On Thu, Feb 12, 2015 at 5:16 PM, Andrew Gacek <andrew.gacek AT gmail.com> wrote:

I'm trying to prove that a total transition system has an infinite
trace starting from any state. The problem is that I need to provide a
witness for the trace which involves defining a fixed point. This
fixed point needs to destruct an existential, but that results in an
error about incorrect elimination. I thought there might be a way
around this since I'm still doing everything within the context of a
proof. Or perhaps what I'm trying to prove isn't intuitionistically
true?

Variable state : Set.

Definition transition := state -> state -> Prop.
Variable T : transition.

Definition trace := nat -> state.

Definition total : Prop :=
  forall s, exists s', T s s'.

Theorem total_has_trace :
  total -> forall s, exists P, P 0 = s /\ forall n, T (P n) (P (S n)).
intros.
exists (fix p n := match n with
                   | 0 => s
                   | S n' => match H (p n') with
                             | ex_intro s' Hs' => s'
                             end
                   end).


The last line here results in:

Error:
Incorrect elimination of "H (p n'0)" in the inductive type "ex":
the return type has sort "Set" while it should be "Prop".
Elimination of an inductive object of sort Prop
is not allowed on a predicate in sort Set
because proofs can be eliminated only to build proofs.

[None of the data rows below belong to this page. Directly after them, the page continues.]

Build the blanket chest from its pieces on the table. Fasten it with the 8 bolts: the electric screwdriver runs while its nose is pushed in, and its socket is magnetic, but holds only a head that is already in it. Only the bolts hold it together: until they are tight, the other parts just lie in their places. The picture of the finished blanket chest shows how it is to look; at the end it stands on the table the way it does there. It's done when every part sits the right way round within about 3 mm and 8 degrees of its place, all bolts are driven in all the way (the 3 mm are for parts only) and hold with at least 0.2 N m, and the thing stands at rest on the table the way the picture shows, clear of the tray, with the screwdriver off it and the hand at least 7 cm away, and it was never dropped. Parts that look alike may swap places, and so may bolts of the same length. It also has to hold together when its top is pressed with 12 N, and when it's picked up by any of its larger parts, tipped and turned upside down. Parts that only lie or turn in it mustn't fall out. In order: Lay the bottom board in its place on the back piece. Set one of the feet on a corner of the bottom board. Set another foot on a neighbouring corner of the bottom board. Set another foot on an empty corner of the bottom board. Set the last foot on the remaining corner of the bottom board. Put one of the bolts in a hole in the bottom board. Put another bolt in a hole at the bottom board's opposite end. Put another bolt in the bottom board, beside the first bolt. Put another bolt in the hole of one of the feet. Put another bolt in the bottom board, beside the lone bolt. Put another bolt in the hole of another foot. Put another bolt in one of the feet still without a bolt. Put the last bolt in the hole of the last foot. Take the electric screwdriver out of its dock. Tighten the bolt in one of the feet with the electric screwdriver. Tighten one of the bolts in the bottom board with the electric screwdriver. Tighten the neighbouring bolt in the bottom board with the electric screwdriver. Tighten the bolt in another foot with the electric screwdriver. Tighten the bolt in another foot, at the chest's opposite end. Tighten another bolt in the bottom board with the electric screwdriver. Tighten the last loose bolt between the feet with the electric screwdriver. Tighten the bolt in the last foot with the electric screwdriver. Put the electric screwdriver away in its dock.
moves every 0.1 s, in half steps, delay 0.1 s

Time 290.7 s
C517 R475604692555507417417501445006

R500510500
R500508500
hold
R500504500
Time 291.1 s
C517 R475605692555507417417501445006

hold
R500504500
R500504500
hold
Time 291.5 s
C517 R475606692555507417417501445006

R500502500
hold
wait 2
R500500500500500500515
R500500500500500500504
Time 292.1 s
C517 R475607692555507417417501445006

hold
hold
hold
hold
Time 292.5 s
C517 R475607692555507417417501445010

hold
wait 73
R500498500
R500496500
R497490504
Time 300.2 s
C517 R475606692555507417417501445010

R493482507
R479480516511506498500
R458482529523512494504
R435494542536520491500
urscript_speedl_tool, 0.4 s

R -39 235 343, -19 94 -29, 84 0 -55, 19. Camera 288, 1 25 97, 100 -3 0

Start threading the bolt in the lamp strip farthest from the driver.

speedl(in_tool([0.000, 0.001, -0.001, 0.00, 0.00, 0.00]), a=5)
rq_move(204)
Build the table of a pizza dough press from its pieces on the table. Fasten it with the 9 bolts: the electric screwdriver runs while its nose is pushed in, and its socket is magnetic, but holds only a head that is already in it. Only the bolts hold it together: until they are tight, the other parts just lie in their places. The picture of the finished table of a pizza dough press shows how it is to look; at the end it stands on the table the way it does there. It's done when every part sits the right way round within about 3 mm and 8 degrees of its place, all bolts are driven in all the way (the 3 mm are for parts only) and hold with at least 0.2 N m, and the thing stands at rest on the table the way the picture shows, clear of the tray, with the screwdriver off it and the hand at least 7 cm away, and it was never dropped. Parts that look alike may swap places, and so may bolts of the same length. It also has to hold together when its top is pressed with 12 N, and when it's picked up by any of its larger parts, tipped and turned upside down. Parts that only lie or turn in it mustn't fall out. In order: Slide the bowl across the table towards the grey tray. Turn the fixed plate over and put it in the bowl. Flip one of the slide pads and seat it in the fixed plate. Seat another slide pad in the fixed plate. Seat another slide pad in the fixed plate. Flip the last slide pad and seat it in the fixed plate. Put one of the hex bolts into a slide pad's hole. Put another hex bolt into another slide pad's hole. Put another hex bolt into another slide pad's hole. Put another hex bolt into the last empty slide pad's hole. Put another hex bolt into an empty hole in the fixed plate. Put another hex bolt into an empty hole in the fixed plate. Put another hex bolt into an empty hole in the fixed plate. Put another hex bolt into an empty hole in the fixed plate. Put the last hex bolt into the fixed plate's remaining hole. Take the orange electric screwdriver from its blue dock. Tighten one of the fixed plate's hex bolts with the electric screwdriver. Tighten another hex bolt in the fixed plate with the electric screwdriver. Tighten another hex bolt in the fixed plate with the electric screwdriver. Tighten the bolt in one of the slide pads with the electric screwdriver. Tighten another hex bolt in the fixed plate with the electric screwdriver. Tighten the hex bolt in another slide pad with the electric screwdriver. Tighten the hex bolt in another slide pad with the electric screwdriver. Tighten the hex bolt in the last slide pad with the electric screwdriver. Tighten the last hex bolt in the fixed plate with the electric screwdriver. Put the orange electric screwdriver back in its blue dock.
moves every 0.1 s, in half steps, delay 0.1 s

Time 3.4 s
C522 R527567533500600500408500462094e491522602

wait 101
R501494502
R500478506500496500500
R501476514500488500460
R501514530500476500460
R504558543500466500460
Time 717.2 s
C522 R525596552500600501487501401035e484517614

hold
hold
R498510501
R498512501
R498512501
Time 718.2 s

Please let me know if you have any ideas about how to go about proving this.

This is fairly close to the axiom of (countable) dependent choice, which isn't even provable assuming excluded middle.  You might look into using the axiom of choice (Require Import Choice.)  To prove your statement, the major stepping stone would be to use the axiom of choice to prove (exists totalT : state -> state, forall s, T s (totalT s)).  The first step of total_has_trace would then be to destruct the exists statement, and then construct a fixpoint function similarly to what you did above.

-- 

Daniel Schepler